2.2.2. Convolutional Block Attention Module (CBAM)
Traditional convolutional networks are limited in their ability to effectively distinguish the importance of features, which can restrict their performance when dealing with complex image tasks. To overcome this limitation, this study integrates the Convolutional Block Attention Module (CBAM) [20] into the network. The structure of CBAM is illustrated in Figure 5.
Figure 5.
The structure of the Convolutional Block Attention Module.
In this module, the input feature map first passes through a Channel Attention Module, which adaptively adjusts the feature response weights based on the importance of each channel, thereby enhancing the representation of critical channel information. Subsequently, a Spatial Attention Module is applied to focus on key spatial regions within the feature map, improving the model’s attention to salient object locations.
Through the combined effect of this dual attention mechanism, the module effectively suppresses irrelevant noise and emphasizes important features, thereby correcting prediction errors and enhancing both estimation accuracy and detection performance.
2.2.3. CDCN Attention Block
In the original ResNet50 network, all 3 × 3 convolutional kernels operate with fixed sampling positions and shapes, making it difficult to adapt the receptive field to the complex and variable patterns of ocean internal waves in input SAR images. This limitation hampers the network’s ability to effectively extract features from such intricate structures.

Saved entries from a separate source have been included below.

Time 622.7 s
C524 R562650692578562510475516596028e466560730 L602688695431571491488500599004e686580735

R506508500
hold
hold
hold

To address the limitations of conventional convolution in capturing the complex and irregular structures of internal waves, this study incorporates the DCNv2 module into residual blocks, thereby enhancing the network’s ability to adaptively model local geometric deformations. At the same time, the Convolutional Block Attention Module (CBAM) is integrated to strengthen the network’s focus on key internal wave features, suppress irrelevant background information, and improve the accuracy and efficiency of feature extraction. Building upon these enhancements, we design a novel backbone module, termed “CDCN”, which synergistically combines CBAM and DCNv2. By integrating geometric adaptability with attention-driven feature refinement, CDCN provides a more robust and discriminative representation of internal waves in SAR imagery. Based on this, an improved residual module named “Bottleneck_CDCN” is designed, as illustrated in Table 1, which integrates both DCNv2 and the attention mechanism. This design significantly enhances the network’s representational ability for the complex morphology of ocean internal waves.
Table 1.
Different layers in the improved residual module “Bottleneck_CDCN”.

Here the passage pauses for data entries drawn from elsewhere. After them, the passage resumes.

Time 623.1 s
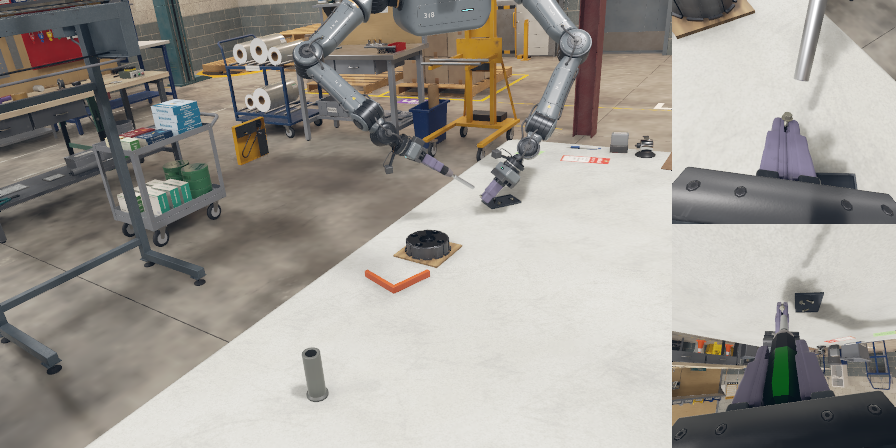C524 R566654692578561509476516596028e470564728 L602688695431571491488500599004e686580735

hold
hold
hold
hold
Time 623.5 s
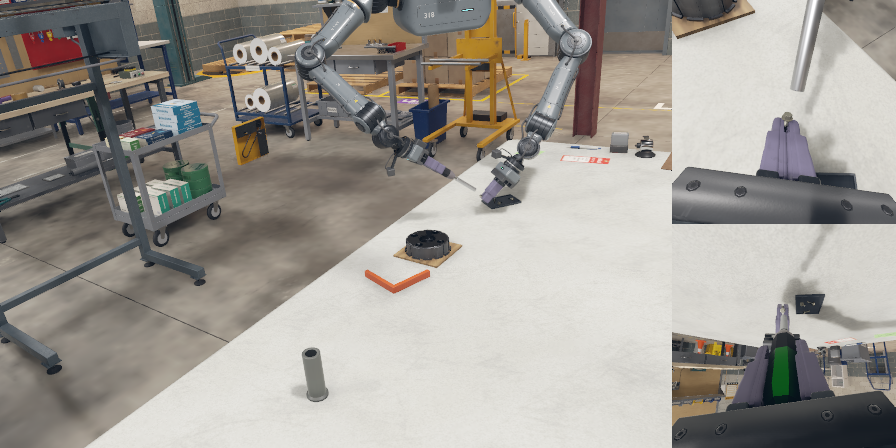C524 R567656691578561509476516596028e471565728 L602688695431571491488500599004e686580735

In the table, the main process of the “Bottleneck_CDCN” is as follow: The input features first undergo a 1 × 1 convolution for channel compression. This is followed by batch normalization (bn) [21] and the ReLU [22] activation function, which standardize and non-linearly map the features. Next, the introduced 3 × 3 deformable convolution (DCNv2) is used to flexibly extract spatial features, and combined with BN and ReLU to further enhance the feature expression ability. Then, the features undergo another 1 × 1 convolution for channel expansion (to four times the original number of channels) and normalization. Finally, the output features pass through the channel and spatial attention mechanisms in the CBAM module to enhance the model’s ability to focus on both the channel and spatial dimensions.

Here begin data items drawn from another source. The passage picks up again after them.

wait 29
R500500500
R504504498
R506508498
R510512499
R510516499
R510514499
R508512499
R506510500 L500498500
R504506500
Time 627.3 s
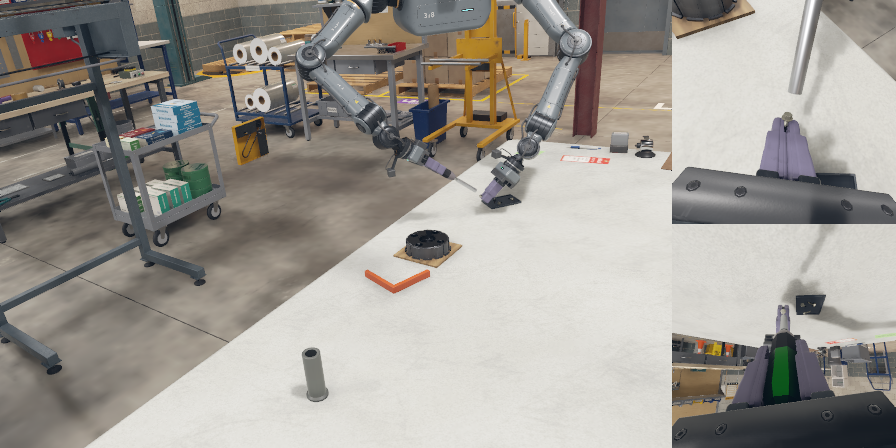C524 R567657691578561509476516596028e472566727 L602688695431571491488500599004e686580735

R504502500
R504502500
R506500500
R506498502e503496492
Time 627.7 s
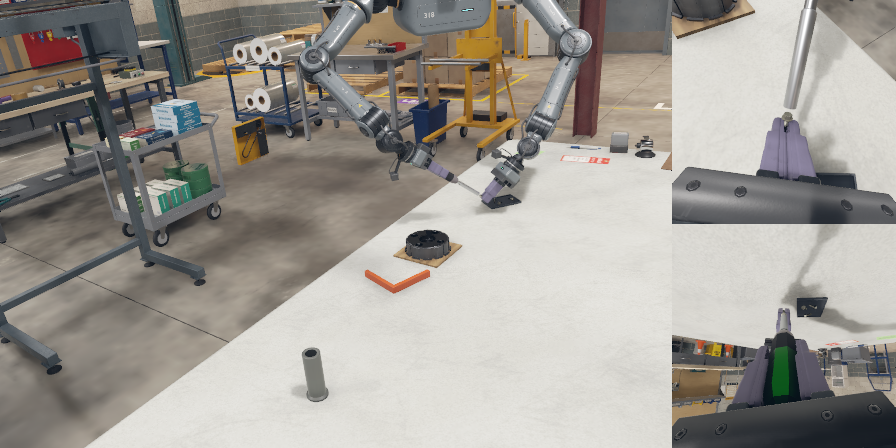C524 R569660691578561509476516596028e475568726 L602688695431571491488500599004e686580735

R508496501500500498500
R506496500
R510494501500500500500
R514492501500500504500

2.2.4. The “ResNet50_CDCN”
ResNet50 is one of the mainstream convolutional neural networks, effectively addressing issues such as vanishing and exploding gradients through its residual structure. Although ResNet50 has demonstrated excellent performance in many visual tasks, its fixed hierarchical architecture and convolutional kernels may limit its generalization capability and feature representation in complex tasks. To further enhance the performance of the ResNet50 network, this study replaces the deeper modules of ResNet50 with the proposed “Bottleneck_CDCN”, thereby enhancing the network’s ability to extract complex features and forming a new backbone network named “ResNet50_CDCN’’.
2.3. Feature Pyramid Network (FPN)
Convolutional neural networks typically utilize the feature maps from the final layer as inputs for subsequent components. Since deeper feature maps contain more abstract semantic information, they are beneficial for object recognition and classification tasks. Moreover, this approach reduces computational costs and enhances detection speed. However, when addressing multi-scale variations, most networks rely on a single high-level feature map for downsampling, which can lead to the loss of small objects containing limited feature information. To overcome this problem, Lin et al. [23] proposed the Feature Pyramid Network (FPN), a structure designed to fuse multi-scale features effectively. The architecture of the FPN is illustrated in Figure 6.
Figure 6.
Schematic diagram of the FPN (Feature Pyramid Network).
It constructs feature maps at various scales that contain high-level semantics, with only a small increase in computational cost. The FPN feature pyramid combines features from both similar and different feature maps and performs predictions based on this combined information.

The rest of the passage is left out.